Storing/Reading Keys and Values from the Overlay Network:

  • void AbstractChordPeer::Create(const std::string &unhashed, const std::string &val): Create a key-value pair and store it within the overlay network.
  • std::string AbstractChordPeer::Read(const std::string &unhashed): Return the value associated with the key unhashed, if it is stored within the overlay network. Otherwise throw an error.
  • void UploadFile(const std::string &file_path): Read the contents of the given (absolute) path file_path, encode it (if necessary, as it is with DHash), and store its contents within the overlay network.
  • void DownloadFile(const std::string &file_name, const std::string &output_path): If a file with the name file_name has been uploaded into the overlay network, retrieve its contents, decode it, and save those contents to the absolute path output_path.
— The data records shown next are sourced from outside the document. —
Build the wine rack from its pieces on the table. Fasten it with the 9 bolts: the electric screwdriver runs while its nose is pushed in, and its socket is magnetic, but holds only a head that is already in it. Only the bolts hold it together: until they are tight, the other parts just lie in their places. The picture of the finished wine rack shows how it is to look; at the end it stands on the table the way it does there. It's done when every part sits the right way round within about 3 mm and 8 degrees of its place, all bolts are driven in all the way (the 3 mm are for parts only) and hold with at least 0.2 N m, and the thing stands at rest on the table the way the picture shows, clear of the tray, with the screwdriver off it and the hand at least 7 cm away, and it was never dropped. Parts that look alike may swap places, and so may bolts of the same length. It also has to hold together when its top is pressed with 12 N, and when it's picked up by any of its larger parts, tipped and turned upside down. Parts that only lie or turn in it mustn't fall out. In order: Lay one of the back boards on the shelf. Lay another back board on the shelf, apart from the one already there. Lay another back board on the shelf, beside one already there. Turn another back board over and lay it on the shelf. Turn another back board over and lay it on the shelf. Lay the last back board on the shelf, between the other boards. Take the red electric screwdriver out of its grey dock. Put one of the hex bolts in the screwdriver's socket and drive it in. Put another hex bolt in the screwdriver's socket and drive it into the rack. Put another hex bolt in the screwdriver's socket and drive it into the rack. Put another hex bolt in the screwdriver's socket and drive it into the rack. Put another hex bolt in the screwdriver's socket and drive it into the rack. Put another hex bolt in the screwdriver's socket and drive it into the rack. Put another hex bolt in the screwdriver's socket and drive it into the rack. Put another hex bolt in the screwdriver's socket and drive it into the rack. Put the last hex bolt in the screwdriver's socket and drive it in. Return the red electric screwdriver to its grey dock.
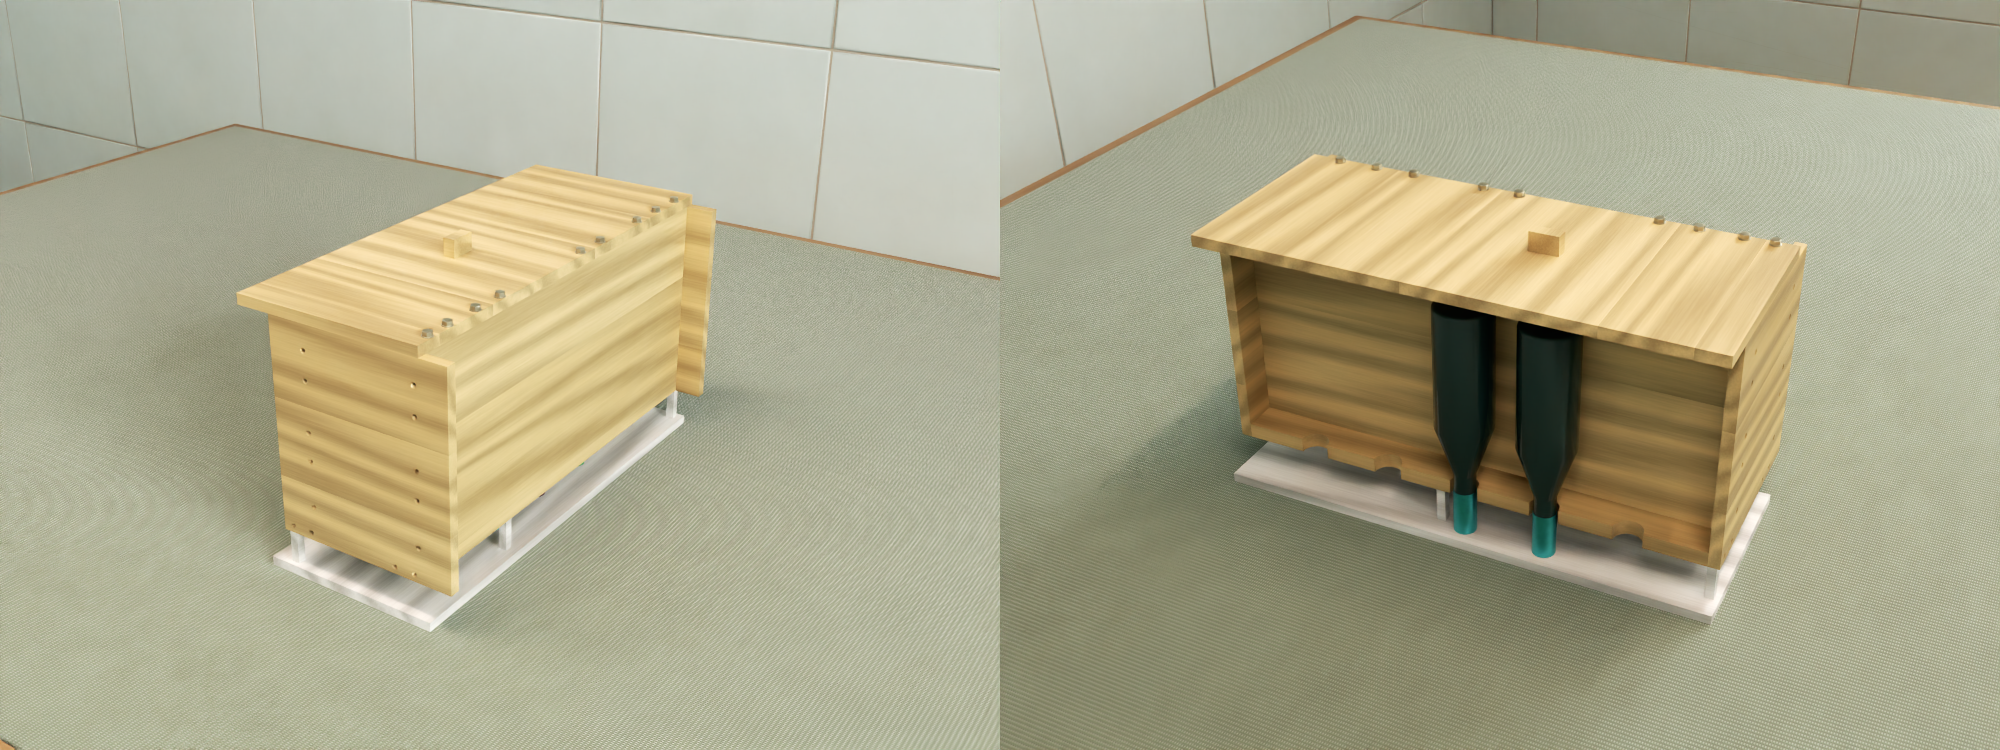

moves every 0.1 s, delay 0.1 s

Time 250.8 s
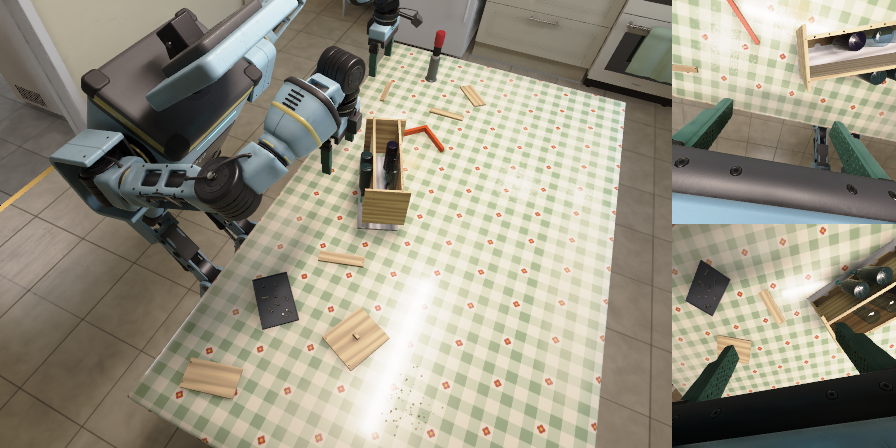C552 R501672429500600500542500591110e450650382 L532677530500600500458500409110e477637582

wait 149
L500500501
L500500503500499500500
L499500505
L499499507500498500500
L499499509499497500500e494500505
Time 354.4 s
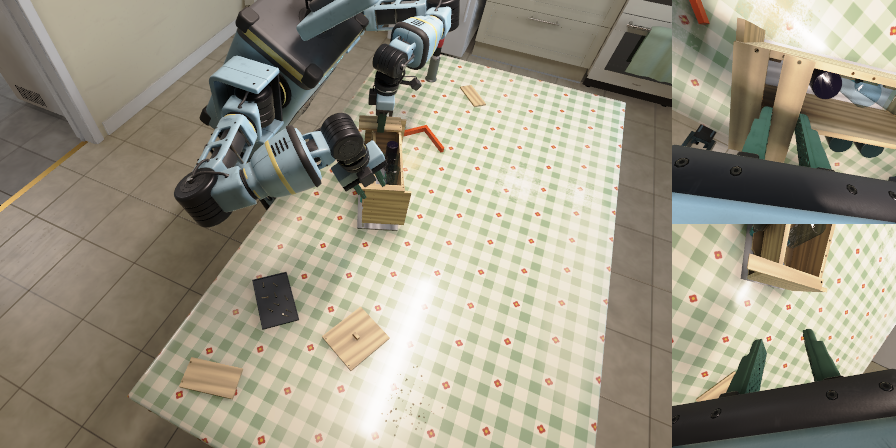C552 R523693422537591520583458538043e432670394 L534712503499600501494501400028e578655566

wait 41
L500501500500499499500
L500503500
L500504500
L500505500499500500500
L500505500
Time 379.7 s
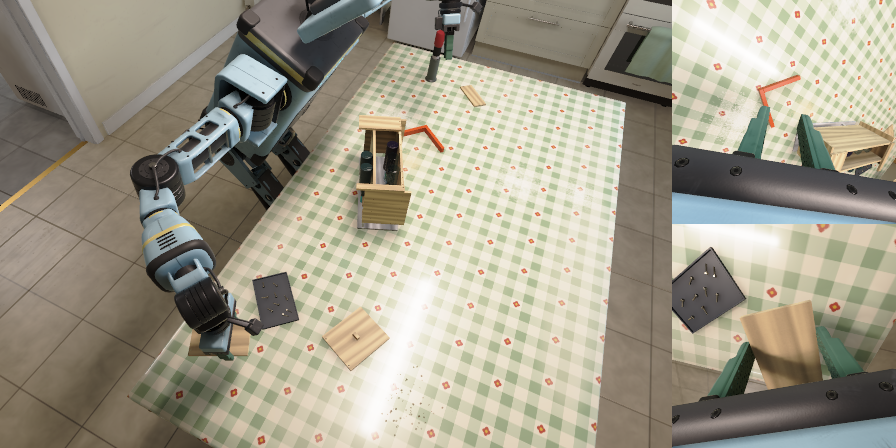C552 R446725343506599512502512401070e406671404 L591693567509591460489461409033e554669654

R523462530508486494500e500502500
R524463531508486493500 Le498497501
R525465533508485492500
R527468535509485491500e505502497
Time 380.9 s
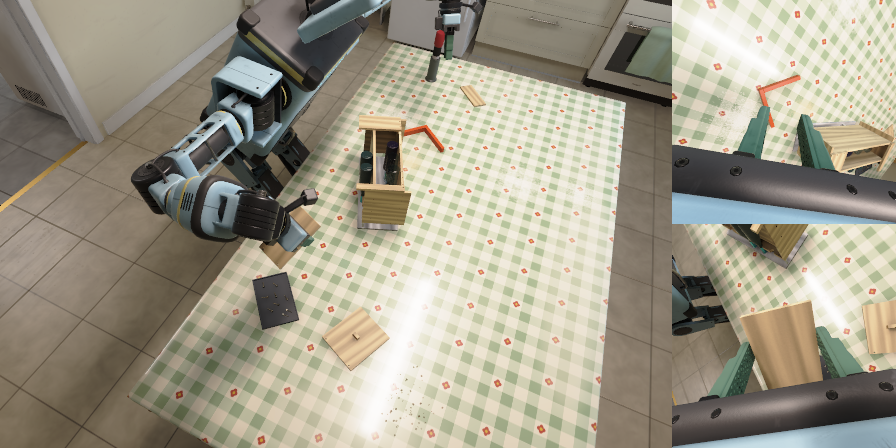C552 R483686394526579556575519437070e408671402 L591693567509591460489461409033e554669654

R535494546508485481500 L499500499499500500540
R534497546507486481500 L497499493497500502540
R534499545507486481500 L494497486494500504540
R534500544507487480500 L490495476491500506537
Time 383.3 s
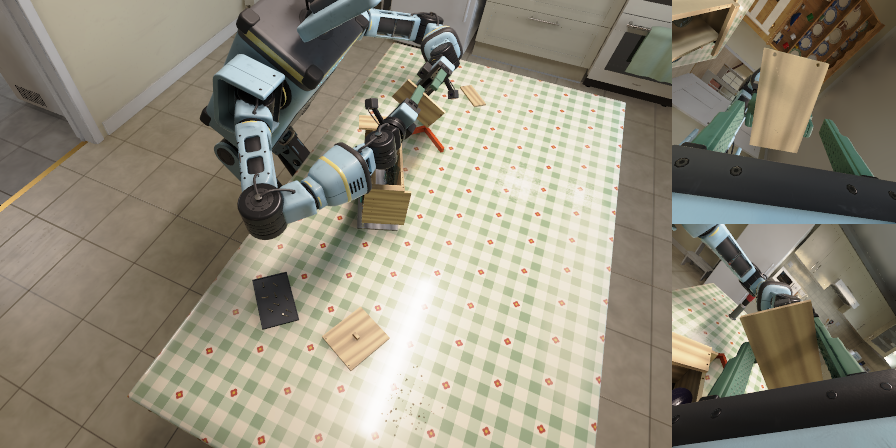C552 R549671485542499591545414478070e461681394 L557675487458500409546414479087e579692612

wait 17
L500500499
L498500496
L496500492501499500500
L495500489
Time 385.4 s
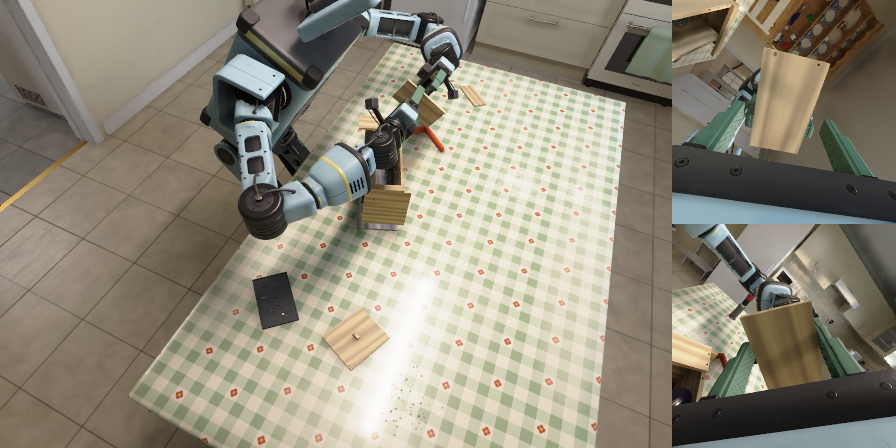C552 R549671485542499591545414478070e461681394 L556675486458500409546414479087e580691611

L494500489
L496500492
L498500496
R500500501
If this file does not exist in the network, throw an error.

Positional Lookups:

  • RemotePeer GetSuccessor(const std::string &unhashed_key): Return the peer possessing the lowest identifier in the overlay network which exceeds the SHA-1 hash of unhashed_key.
  • std::vector<RemotePeer> GetNSuccessors(const std::string &unhashed_key, int n): Return the list of peers possessing the n lowest identifiers in the overlay network which are higher than the SHA-1 hash of unhashed_key.
  • RemotePeer GetPredecessor(const std::string &unhashed_key): Return the peer possessing the highest identifier in the overlay network which is lower than the SHA-1 hash of unhashed_key.
  • std::vector<RemotePeer> GetNPredecessors(const std::string &unhashed_key, int n): Return the list of peers possessing the n highest identifiers in the overlay network which are lower than the SHA-1 hash of unhashed_key.

Chord

  • ChordPeer::ChordPeer(std::string ip_addr, unsigned short port, int num_succs): Construct a ChordPeer running a server on ip_addr:port, which maintains a successor list of num_succs. ChordPeer relies on RAII for its server and maintenance thread, so construction of a ChordPeer will begin running its server and a thread to periodically run the stabilize protocol.

DHash

  • DHashPeer(std::string ip_addr, int port, int num_replicas): Construct a DHashPeer running a server on ip_addr:port, which maintains a successor list of num_succs. DHashPeer relies on RAII for its server and maintenance thread, so construction of a DHashPeer will begin running its server and a thread to periodically run the global maintenance, local maintenance, and stabilize protocols.
  • std::tuple<int, int, int> GetIdaParams() const: Get the parameters of the peer's information dispersal algorithm in the form of a tuple (n, m, p), where n denotes the total number of fragments generated by the IDA for any given data block, m the minimum number of fragments necessary to reconstruct the original block, and p the prime value used for modulus operations.
  • void SetIdaParams(int n, int m, int p): Set the IDA parameters, where n denotes the total number of fragments generated by the IDA for any given data block, m the minimum number of fragments necessary to reconstruct the original block, and p the prime value used for modulus operations.

Installation

To use this library in a CMake project, insert the following into your project's CMakeLists.txt:

include(FetchContent)

FetchContent_Declare(
      p2p_dhts
      URL https://github.com/Patrick-McKeever/P2P-DHTs.git
)

FetchContent_MakeAvailable(p2p_dhts)

target_link_libraries([YOUR TARGET HERE] dhts)

Sources

  • Cates, Josh. “Robust and efficient data management for a distributed hash table.” (2003).
  • Karger, David, et al. “Consistent Hashing and Random Trees: Distributed Caching Protocols for Relieving Hot Spots on the World Wide Web.” Proceedings of the Twenty-Ninth Annual ACM Symposium on Theory of Computing, Association for Computing Machinery, 1997, pp. 654–63. ACM Digital Library, doi:10.1145/258533.258660.
  • Rabin M.O. (1990) The Information Dispersal Algorithm and its Applications. In: Capocelli R.M. (eds) Sequences. Springer, New York, NY. https://doi.org/10.1007/978-1-4612-3352-7_32
  • Stoica, Ion & Morris, Robert & Karger, David & Kaashoek, M. & Balakrishnan, Hari. (2001). Chord: A Scalable Peer-to-Peer Lookup Service for Internet Applications. ACM SIGCOMM Computer Communication Review, vol. 31. 31. 10.1145/964723.383071.
  • Zave, Pamela. "How to make Chord correct (using a stable base)." CoRR, abs/1502.06461 (2015).